COLLABORATIVE CULTURE IN ACTION: SIGNATURE PROGRAMS

Beyond individual classrooms, this collaborative academic culture also animates the Signature Programs that serve as pathways across the Upper School’s diverse and expansive curriculum.

Every Friday morning, an interdisciplinary team of faculty meets to coordinate our Junior Thesis Program. Through this program, each junior engages in a year-long mentored research project. The Thesis teachers expose their students to research-based writing and presentation from different academic fields. That teaching team then coordinates the entire Upper School faculty to advise the juniors’ projects. This faculty collaboration has an enormous impact on our students’ skill development. Understanding that an engineer, an artist, and an historian will approach the same question differently, juniors learn how to clearly frame their research.

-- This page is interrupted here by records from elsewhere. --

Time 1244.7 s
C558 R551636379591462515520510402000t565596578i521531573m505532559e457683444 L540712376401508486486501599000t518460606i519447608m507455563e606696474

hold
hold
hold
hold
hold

“I am learning how to navigate between different perspectives in order to build my project,” reflects Junior Imran Iftikar, “and I am learning to see how different minds work on the same question.”

Similarly, our Specialized Diploma Programs require students to pursue research questions across their academic classes and to work with an interdisciplinary team of teachers. Dr. Nikki Barratt, an environmental engineer who coordinates our Sustainability Diploma Program, highlights this approach: “All current problems that these students will need to solve are at the intersection of disciplines.” In order to wrestle with this complexity, it is crucial that students have the opportunity to learn with faculty members from different departments. Barratt continues, “approaching real-world problems requires an understanding of data, as well as of the economic, social, artistic, and political implications of potential solutions.” Our Signature Programs guide students to recognize that working with experienced adults to learn how to think across disciplines is, itself, an essential skill.

LOOKING FORWARD

This kind of interdisciplinary, applied learning is also designed to resemble exciting opportunities emerging on college and university campuses. Upper School faculty members focus on preparing students to take advantage of these opportunities. How do you identify what you need to know to solve a problem? How do you learn to work with someone who brings different expertise or a different perspective to a challenge?

Learning within a collaborative academic culture has a profound effect as each senior shapes their vision of the next step in their education journey. Working with the College Office, our seniors are prepared to evaluate the nature of mentorship, teaching, and research offered by different college communities. “I’ve now framed my college search, thinking about where I might be able to build real intellectual relationships with professors,” explains Ruby Cosgrove, a senior in the Word and Image class. “I know what that looks like because I’ve experienced it.”